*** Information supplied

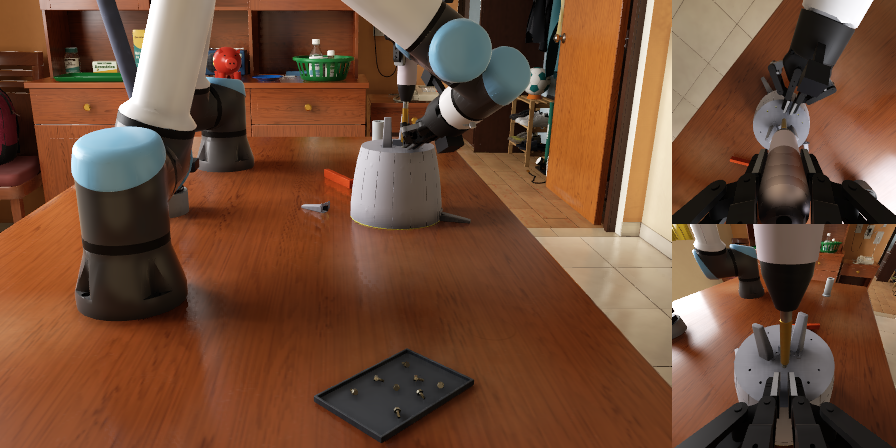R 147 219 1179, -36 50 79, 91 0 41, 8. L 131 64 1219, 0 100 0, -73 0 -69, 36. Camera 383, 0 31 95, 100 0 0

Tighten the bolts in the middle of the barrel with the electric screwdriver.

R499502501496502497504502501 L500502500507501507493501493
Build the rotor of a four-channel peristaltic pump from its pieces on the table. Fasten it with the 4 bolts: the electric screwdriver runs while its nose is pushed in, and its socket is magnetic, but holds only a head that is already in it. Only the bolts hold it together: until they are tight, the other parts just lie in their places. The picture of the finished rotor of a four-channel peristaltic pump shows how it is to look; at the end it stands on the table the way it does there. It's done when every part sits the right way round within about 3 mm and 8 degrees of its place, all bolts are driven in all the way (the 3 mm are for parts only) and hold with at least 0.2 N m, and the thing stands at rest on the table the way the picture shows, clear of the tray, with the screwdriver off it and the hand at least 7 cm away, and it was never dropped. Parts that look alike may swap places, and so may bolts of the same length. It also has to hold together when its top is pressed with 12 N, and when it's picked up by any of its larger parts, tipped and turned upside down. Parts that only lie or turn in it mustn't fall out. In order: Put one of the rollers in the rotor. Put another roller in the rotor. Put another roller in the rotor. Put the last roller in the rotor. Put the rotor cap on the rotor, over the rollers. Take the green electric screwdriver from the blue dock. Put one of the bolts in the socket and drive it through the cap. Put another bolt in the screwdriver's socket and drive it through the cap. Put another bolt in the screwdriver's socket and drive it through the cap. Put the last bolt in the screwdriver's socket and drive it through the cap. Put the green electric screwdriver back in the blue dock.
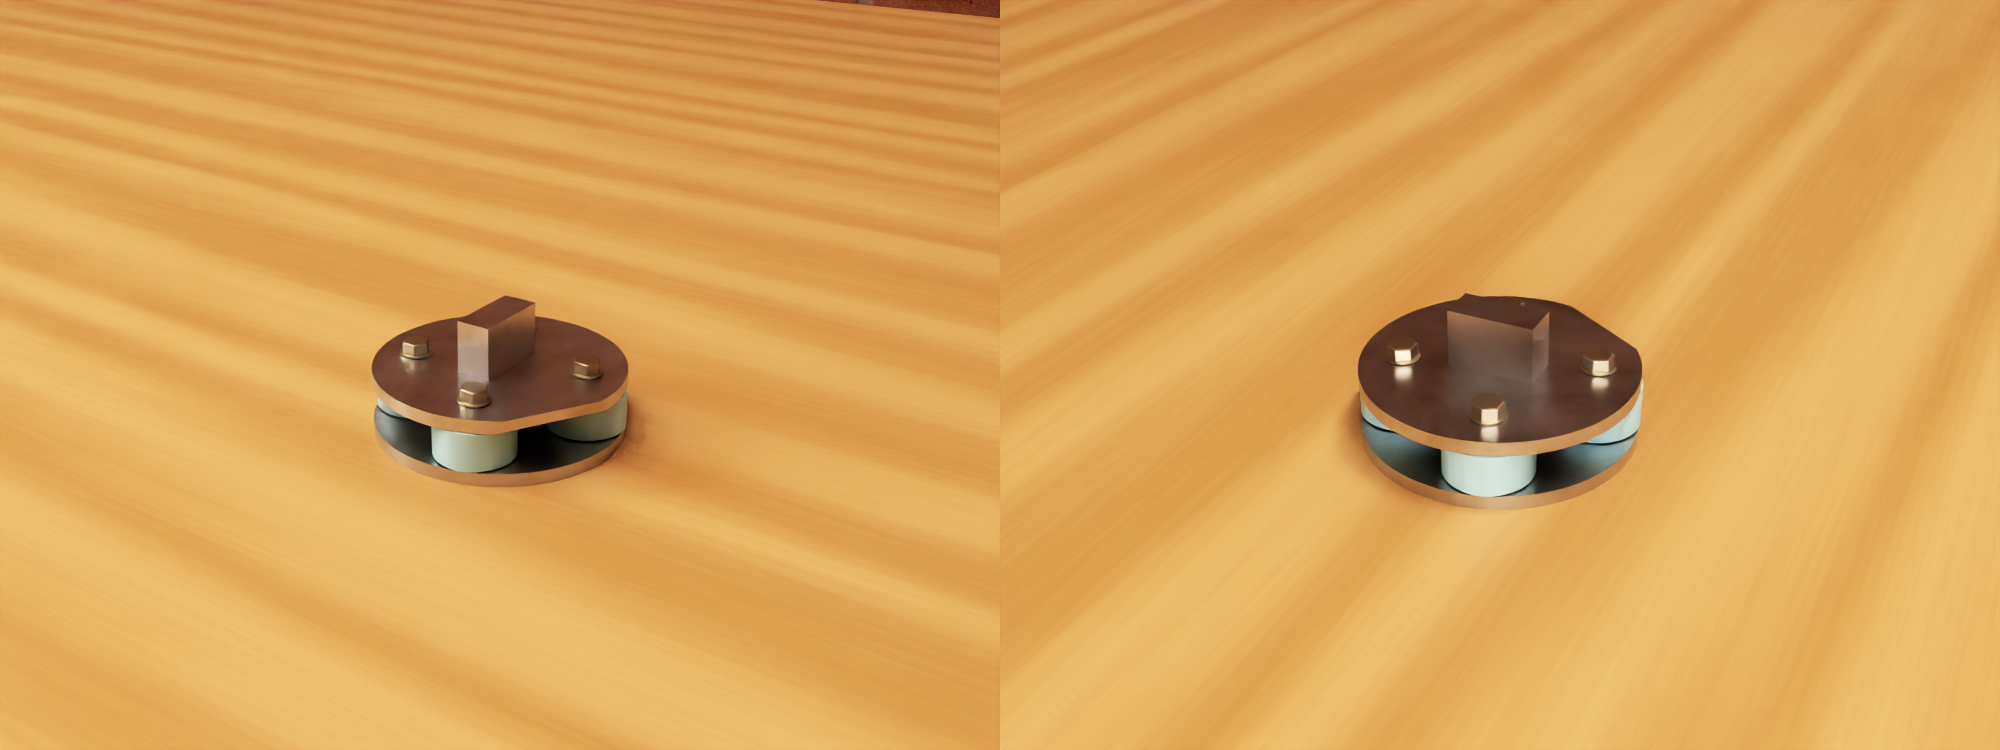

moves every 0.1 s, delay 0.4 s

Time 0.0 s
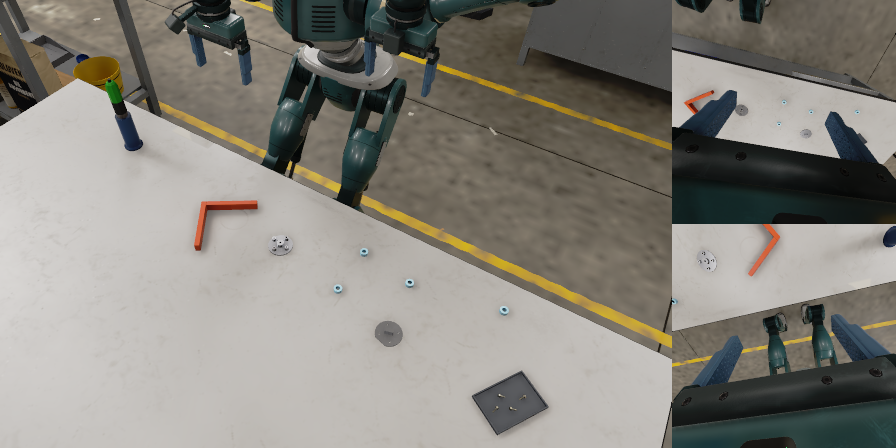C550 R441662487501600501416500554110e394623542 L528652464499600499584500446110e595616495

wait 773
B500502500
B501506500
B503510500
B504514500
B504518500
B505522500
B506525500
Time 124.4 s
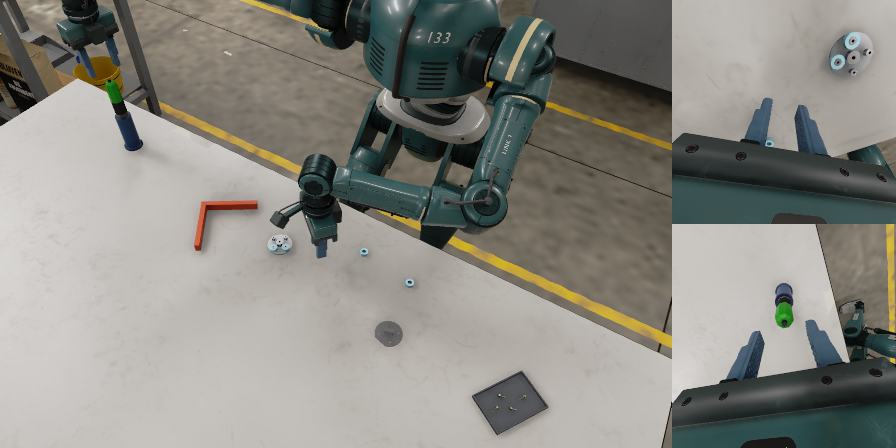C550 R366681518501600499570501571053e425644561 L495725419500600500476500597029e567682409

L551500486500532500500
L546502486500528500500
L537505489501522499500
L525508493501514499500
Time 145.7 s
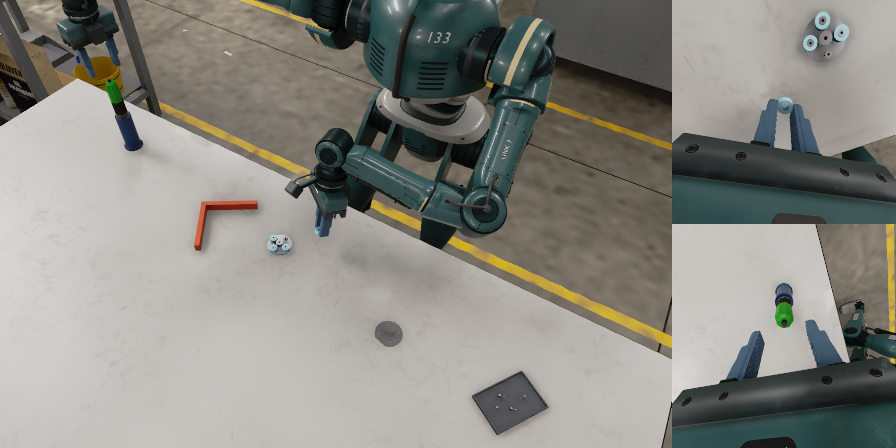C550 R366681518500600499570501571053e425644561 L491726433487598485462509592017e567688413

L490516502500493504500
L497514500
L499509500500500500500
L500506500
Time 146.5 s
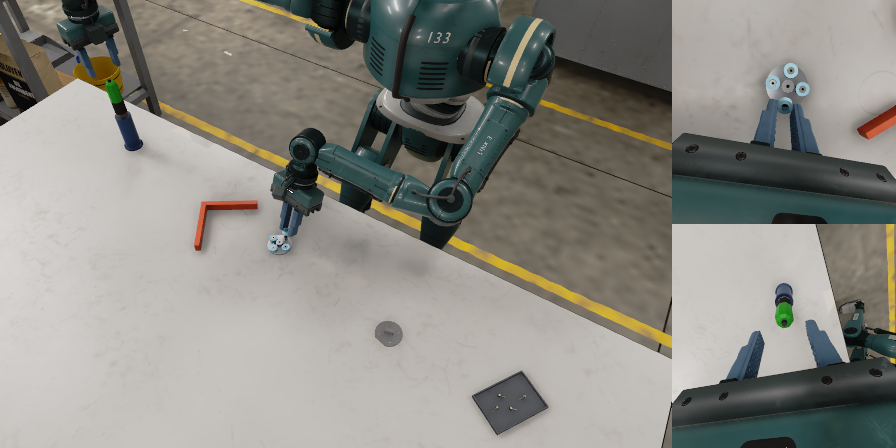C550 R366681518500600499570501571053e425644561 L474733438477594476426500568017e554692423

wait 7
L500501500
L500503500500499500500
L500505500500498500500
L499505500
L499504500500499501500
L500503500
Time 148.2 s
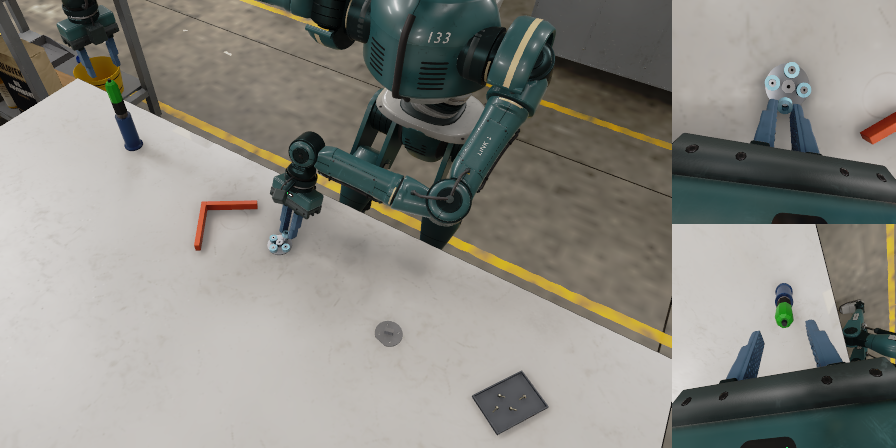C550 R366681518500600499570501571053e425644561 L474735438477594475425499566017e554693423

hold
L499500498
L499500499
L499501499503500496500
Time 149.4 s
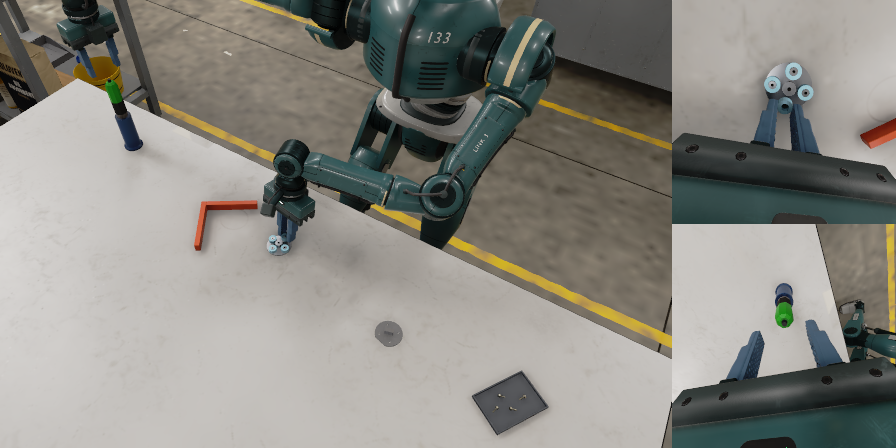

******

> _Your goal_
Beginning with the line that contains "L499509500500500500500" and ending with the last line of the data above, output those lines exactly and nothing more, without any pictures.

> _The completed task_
L499509500500500500500
L500506500
Time 146.5 s
C550 R366681518500600499570501571053e425644561 L474733438477594476426500568017e554692423

wait 7
L500501500
L500503500500499500500
L500505500500498500500
L499505500
L499504500500499501500
L500503500
Time 148.2 s
C550 R366681518500600499570501571053e425644561 L474735438477594475425499566017e554693423

hold
L499500498
L499500499
L499501499503500496500
Time 149.4 s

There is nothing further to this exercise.